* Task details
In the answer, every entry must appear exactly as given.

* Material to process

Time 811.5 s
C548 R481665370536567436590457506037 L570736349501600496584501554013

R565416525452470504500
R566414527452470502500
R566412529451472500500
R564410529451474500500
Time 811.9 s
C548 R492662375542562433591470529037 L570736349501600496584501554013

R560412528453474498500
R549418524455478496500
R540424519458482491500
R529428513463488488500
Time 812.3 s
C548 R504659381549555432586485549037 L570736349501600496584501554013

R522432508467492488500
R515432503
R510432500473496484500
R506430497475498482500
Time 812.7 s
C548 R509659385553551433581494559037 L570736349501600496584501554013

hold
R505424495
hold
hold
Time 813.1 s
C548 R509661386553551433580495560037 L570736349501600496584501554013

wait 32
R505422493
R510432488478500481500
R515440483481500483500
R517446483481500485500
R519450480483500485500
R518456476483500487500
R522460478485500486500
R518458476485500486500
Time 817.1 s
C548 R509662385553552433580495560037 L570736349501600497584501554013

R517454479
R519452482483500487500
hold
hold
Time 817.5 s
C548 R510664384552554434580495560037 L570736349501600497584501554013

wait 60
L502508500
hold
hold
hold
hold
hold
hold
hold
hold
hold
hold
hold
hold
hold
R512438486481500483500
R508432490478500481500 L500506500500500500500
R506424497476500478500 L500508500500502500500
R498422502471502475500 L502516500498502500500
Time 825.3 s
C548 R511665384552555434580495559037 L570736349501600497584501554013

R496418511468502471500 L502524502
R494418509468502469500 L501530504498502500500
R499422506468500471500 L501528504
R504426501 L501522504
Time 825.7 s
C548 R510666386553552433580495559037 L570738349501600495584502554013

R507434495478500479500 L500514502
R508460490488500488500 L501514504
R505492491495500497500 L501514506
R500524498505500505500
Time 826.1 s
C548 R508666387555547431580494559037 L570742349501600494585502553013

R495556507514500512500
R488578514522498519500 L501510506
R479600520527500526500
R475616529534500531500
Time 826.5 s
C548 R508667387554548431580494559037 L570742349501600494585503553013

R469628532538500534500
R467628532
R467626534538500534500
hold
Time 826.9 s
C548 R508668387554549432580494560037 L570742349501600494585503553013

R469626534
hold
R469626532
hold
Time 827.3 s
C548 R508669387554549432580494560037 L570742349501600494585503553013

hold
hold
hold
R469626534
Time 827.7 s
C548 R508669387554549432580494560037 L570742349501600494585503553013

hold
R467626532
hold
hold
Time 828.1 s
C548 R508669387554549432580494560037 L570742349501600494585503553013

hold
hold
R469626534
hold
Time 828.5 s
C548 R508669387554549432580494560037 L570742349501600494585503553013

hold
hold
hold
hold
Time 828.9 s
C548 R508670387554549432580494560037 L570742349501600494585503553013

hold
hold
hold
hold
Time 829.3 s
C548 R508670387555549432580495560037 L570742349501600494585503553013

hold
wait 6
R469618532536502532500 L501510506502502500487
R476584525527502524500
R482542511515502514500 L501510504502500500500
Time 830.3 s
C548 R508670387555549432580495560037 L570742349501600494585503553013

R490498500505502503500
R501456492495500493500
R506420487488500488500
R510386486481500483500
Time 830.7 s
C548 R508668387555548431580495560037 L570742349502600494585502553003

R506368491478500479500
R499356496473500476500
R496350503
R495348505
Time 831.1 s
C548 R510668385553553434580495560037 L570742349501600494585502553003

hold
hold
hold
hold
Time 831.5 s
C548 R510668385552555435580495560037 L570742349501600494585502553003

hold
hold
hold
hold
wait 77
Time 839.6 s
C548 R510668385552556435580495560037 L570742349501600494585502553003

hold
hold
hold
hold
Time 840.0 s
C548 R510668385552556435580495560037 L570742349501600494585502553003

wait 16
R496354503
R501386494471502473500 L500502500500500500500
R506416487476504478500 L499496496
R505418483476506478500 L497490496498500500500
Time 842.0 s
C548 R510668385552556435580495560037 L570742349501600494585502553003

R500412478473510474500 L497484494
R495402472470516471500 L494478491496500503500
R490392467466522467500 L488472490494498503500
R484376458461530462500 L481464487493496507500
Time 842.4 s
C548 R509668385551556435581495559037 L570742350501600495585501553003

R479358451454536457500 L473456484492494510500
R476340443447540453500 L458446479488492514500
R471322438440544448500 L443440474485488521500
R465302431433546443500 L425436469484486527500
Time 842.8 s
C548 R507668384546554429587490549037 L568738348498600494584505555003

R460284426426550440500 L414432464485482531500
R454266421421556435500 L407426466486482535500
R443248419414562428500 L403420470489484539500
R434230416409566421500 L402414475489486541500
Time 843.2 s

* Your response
Time 811.5 s
C548 R481665370536567436590457506037 L570736349501600496584501554013

R565416525452470504500
R566414527452470502500
R566412529451472500500
R564410529451474500500
Time 811.9 s
C548 R492662375542562433591470529037 L570736349501600496584501554013

R560412528453474498500
R549418524455478496500
R540424519458482491500
R529428513463488488500
Time 812.3 s
C548 R504659381549555432586485549037 L570736349501600496584501554013

R522432508467492488500
R515432503
R510432500473496484500
R506430497475498482500
Time 812.7 s
C548 R509659385553551433581494559037 L570736349501600496584501554013

hold
R505424495
hold
hold
Time 813.1 s
C548 R509661386553551433580495560037 L570736349501600496584501554013

wait 32
R505422493
R510432488478500481500
R515440483481500483500
R517446483481500485500
R519450480483500485500
R518456476483500487500
R522460478485500486500
R518458476485500486500
Time 817.1 s
C548 R509662385553552433580495560037 L570736349501600497584501554013

R517454479
R519452482483500487500
hold
hold
Time 817.5 s
C548 R510664384552554434580495560037 L570736349501600497584501554013

wait 60
L502508500
hold
hold
hold
hold
hold
hold
hold
hold
hold
hold
hold
hold
hold
R512438486481500483500
R508432490478500481500 L500506500500500500500
R506424497476500478500 L500508500500502500500
R498422502471502475500 L502516500498502500500
Time 825.3 s
C548 R511665384552555434580495559037 L570736349501600497584501554013

R496418511468502471500 L502524502
R494418509468502469500 L501530504498502500500
R499422506468500471500 L501528504
R504426501 L501522504
Time 825.7 s
C548 R510666386553552433580495559037 L570738349501600495584502554013

R507434495478500479500 L500514502
R508460490488500488500 L501514504
R505492491495500497500 L501514506
R500524498505500505500
Time 826.1 s
C548 R508666387555547431580494559037 L570742349501600494585502553013

R495556507514500512500
R488578514522498519500 L501510506
R479600520527500526500
R475616529534500531500
Time 826.5 s
C548 R508667387554548431580494559037 L570742349501600494585503553013

R469628532538500534500
R467628532
R467626534538500534500
hold
Time 826.9 s
C548 R508668387554549432580494560037 L570742349501600494585503553013

R469626534
hold
R469626532
hold
Time 827.3 s
C548 R508669387554549432580494560037 L570742349501600494585503553013

hold
hold
hold
R469626534
Time 827.7 s
C548 R508669387554549432580494560037 L570742349501600494585503553013

hold
R467626532
hold
hold
Time 828.1 s
C548 R508669387554549432580494560037 L570742349501600494585503553013

hold
hold
R469626534
hold
Time 828.5 s
C548 R508669387554549432580494560037 L570742349501600494585503553013

hold
hold
hold
hold
Time 828.9 s
C548 R508670387554549432580494560037 L570742349501600494585503553013

hold
hold
hold
hold
Time 829.3 s
C548 R508670387555549432580495560037 L570742349501600494585503553013

hold
wait 6
R469618532536502532500 L501510506502502500487
R476584525527502524500
R482542511515502514500 L501510504502500500500
Time 830.3 s
C548 R508670387555549432580495560037 L570742349501600494585503553013

R490498500505502503500
R501456492495500493500
R506420487488500488500
R510386486481500483500
Time 830.7 s
C548 R508668387555548431580495560037 L570742349502600494585502553003

R506368491478500479500
R499356496473500476500
R496350503
R495348505
Time 831.1 s
C548 R510668385553553434580495560037 L570742349501600494585502553003

hold
hold
hold
hold
Time 831.5 s
C548 R510668385552555435580495560037 L570742349501600494585502553003

hold
hold
hold
hold
wait 77
Time 839.6 s
C548 R510668385552556435580495560037 L570742349501600494585502553003

hold
hold
hold
hold
Time 840.0 s
C548 R510668385552556435580495560037 L570742349501600494585502553003

wait 16
R496354503
R501386494471502473500 L500502500500500500500
R506416487476504478500 L499496496
R505418483476506478500 L497490496498500500500
Time 842.0 s
C548 R510668385552556435580495560037 L570742349501600494585502553003

R500412478473510474500 L497484494
R495402472470516471500 L494478491496500503500
R490392467466522467500 L488472490494498503500
R484376458461530462500 L481464487493496507500
Time 842.4 s
C548 R509668385551556435581495559037 L570742350501600495585501553003

R479358451454536457500 L473456484492494510500
R476340443447540453500 L458446479488492514500
R471322438440544448500 L443440474485488521500
R465302431433546443500 L425436469484486527500
Time 842.8 s
C548 R507668384546554429587490549037 L568738348498600494584505555003

R460284426426550440500 L414432464485482531500
R454266421421556435500 L407426466486482535500
R443248419414562428500 L403420470489484539500
R434230416409566421500 L402414475489486541500
Time 843.2 s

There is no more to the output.